In one of the most significant mafia proceedings in Italy in recent generations, over 200 defendants were collectively sentenced to over 2,200 years in prison.
Amidst a three-year legal proceeding, defendants suspected of having ties to the ‘Ndrangheta were convicted of offenses, including drug trafficking and extortion.
A former senator from Italy was among those sentenced; however, the verdicts remain subject to appeal.
The ‘Ndrangheta is among the most influential criminal organizations in Europe.
The case exemplified the extensive societal and political sway of the rabble in southern Italy. According to authorities, the convictions of white-collar workers, including politicians, merchants, and local officials, illustrated the profound effect that organized crime has had on Italian institutions.
Notable Individuals and Sentences
A lawyer and former senator for the Forza Italia party of former premier Silvio Berlusconi, Giancarlo Pittelli, was among the most notable individuals to receive sentences. The court sentenced Pittelli to eleven years in prison for his part in a mafia-like organization.
The convictions of additional individuals encompassed high-ranking officials, professionals from diverse sectors, and civil servants—all of whom played a pivotal role in facilitating the ‘Ndrangheta’s infiltration of the legitimate economy and state institutions.
The court acquitted over one hundred of the defendants.
Police secured the justices who were presiding over the case in response to concerns for their personal safety.
‘Ndrangheta’s Global Reach and Operations
One of the world’s most dangerous criminal organisations is the ‘Ndrangheta, which originated in poor Calabria. An estimated eighty percent of the cocaine market in Europe is under its control.
Experts estimate the gang’s yearly revenue to be around $60 billion (£49 billion).
The trial took place in a high-security courthouse converted from a contact centre in Lamezia Terme’s outskirts. It had cages for the accused and room for 600 lawyers and 900 witnesses. Included among the charges were homicide, extortion, narcotic trafficking, loan-seeking, office misuse, and money laundering.

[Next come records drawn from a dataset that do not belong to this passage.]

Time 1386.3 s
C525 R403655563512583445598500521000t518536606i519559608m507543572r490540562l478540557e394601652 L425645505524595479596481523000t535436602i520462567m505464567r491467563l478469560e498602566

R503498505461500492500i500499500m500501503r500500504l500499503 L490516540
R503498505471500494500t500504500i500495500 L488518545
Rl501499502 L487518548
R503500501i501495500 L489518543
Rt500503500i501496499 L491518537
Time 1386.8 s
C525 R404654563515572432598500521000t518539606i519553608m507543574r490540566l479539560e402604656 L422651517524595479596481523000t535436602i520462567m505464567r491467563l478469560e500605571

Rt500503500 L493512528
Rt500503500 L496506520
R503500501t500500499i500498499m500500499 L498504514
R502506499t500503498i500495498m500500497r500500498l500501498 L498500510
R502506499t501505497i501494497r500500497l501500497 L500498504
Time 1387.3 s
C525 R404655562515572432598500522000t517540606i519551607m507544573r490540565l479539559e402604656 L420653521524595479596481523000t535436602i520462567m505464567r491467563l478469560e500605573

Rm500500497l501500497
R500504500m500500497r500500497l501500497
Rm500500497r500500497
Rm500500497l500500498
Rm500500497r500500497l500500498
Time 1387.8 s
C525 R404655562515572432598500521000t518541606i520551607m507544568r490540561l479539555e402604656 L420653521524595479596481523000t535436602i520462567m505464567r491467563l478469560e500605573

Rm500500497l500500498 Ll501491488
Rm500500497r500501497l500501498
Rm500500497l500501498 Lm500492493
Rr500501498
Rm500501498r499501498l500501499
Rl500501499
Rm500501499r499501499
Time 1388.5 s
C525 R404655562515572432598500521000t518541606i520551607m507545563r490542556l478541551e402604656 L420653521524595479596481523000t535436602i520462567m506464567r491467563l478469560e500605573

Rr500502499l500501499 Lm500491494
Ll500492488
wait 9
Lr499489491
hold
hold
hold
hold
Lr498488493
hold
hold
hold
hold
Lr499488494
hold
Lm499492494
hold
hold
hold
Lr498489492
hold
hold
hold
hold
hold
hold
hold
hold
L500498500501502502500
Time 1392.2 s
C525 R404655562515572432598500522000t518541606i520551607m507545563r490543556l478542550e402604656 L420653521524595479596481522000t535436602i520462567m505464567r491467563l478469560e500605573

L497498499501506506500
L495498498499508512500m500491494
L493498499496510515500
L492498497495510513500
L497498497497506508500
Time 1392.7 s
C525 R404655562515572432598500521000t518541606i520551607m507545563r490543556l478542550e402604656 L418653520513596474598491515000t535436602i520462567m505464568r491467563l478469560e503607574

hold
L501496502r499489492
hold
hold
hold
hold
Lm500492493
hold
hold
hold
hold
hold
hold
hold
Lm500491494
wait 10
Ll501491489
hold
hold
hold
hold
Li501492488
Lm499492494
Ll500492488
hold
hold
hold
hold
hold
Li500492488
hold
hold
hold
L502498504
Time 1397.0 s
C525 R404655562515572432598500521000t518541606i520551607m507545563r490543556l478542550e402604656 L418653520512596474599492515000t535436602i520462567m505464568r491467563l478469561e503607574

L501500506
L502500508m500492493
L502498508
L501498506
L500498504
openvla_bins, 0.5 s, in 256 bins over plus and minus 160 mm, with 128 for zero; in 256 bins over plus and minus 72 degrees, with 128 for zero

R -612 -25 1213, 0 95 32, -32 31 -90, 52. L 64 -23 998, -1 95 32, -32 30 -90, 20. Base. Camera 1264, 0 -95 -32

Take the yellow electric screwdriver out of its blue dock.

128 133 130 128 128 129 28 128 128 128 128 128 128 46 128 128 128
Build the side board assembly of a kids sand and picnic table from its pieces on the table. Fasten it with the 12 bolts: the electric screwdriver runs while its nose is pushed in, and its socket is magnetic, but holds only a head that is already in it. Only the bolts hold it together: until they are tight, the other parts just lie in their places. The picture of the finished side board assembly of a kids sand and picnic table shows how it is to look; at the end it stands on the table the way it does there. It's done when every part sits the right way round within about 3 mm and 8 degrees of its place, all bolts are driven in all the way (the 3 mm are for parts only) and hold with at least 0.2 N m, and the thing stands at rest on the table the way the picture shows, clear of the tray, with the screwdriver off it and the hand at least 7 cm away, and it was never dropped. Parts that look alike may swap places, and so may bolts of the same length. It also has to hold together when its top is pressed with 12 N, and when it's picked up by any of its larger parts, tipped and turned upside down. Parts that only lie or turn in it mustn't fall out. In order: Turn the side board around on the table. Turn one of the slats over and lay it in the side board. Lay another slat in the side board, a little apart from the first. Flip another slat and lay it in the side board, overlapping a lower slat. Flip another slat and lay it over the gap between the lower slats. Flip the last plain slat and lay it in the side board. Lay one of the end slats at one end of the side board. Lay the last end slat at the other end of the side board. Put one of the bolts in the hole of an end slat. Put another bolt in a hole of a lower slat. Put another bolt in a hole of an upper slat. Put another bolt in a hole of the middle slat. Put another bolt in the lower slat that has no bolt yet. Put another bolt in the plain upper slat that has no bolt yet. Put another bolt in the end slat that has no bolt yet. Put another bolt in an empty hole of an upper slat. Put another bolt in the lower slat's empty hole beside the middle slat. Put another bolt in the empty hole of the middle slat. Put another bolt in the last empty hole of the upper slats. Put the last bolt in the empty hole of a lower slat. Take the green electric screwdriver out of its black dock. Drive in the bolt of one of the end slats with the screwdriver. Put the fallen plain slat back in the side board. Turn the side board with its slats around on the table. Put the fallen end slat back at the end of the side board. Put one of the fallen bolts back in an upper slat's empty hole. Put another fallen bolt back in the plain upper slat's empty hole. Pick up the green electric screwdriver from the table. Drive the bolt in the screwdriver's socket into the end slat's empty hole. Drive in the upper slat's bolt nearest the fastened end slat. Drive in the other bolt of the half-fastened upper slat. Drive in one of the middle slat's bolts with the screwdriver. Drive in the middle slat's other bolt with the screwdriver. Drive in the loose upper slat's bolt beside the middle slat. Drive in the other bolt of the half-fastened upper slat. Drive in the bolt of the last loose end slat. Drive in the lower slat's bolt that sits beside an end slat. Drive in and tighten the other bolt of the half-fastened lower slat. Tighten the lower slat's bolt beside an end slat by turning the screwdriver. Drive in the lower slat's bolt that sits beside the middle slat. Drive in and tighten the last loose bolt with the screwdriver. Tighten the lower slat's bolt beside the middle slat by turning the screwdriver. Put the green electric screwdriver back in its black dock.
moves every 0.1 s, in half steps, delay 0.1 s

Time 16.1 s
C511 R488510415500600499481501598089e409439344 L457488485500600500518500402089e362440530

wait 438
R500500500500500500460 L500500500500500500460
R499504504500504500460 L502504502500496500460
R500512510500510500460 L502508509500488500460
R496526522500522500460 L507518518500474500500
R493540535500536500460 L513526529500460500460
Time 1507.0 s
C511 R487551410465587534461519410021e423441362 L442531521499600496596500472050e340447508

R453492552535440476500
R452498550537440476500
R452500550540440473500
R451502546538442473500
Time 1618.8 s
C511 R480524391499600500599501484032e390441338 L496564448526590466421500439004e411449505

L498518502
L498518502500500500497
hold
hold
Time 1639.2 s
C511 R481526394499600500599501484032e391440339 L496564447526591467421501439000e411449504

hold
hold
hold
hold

Three years of proceedings revealed the Calabrian syndicate’s involvement in South America and Australia. Ballot rigging and corrupting local officials and public institutions, including the health system, were methods by which its members infiltrated the local economy.
Testimonies and Inner Workings of the ‘Ndrangheta
The judges reviewed thousands of hours of testimony in the largest trial since the 1980s. Former mobsters who testified for the court system described the Mancuso family and its colleagues’ operations. The Mancuso family controls a vast portion of the province of Vibo Valentia.
The Mancuso family, hailing from the municipality of Limbadi, ranks among the most formidable of the ‘Ndrangheta’s 150 factions.
Professor of criminology at the University of Exeter Anna Sergi remarked, “This trial validates the convictions of traditional mafiosi who were convicted of offenses more commonly associated with illegal activities, such as drug trafficking or extortion.”
She added that it’s important to recognise how demographic groupings like white-collar professionals provide a more complete picture. This understanding extends to the province as a whole and the interrelationships among different mafia factions.
Unveiling ‘Ndrangheta’s Operations and Response
Law enforcement detained the majority of offenders in December 2019 following a 2016 investigation in eleven Italian regions. In Vibo Valentia, under the Mancuso clan of the ‘Ndragheta, 2,500 officers targeted suspects.
Over fifty former mafia members, including Emanuele Mancuso, the nephew of Luigi Mancuso, consented to cooperate with the trial.
Their testimony illuminated the inner workings of one of the most formidable mobs in Italy. Members of the ‘Ndrangheta allegedly concealed firearms in cemetery chapels and diverted public water supplies for marijuana cultivation. Additionally, the trial reported that they utilized ambulances to transport drugs.
Dreadful repercussions met opponents of the organized crime syndicate. There were goat heads and dead pups left in front of homes, burnt cars, and vandalised storefront windows.
The initial sequence of statements illustrates the formidable nature of countering the ‘Ndrangheta on account of its political, economic, and financial ties, according to writer and expert on organized crime Antonio Nicaso.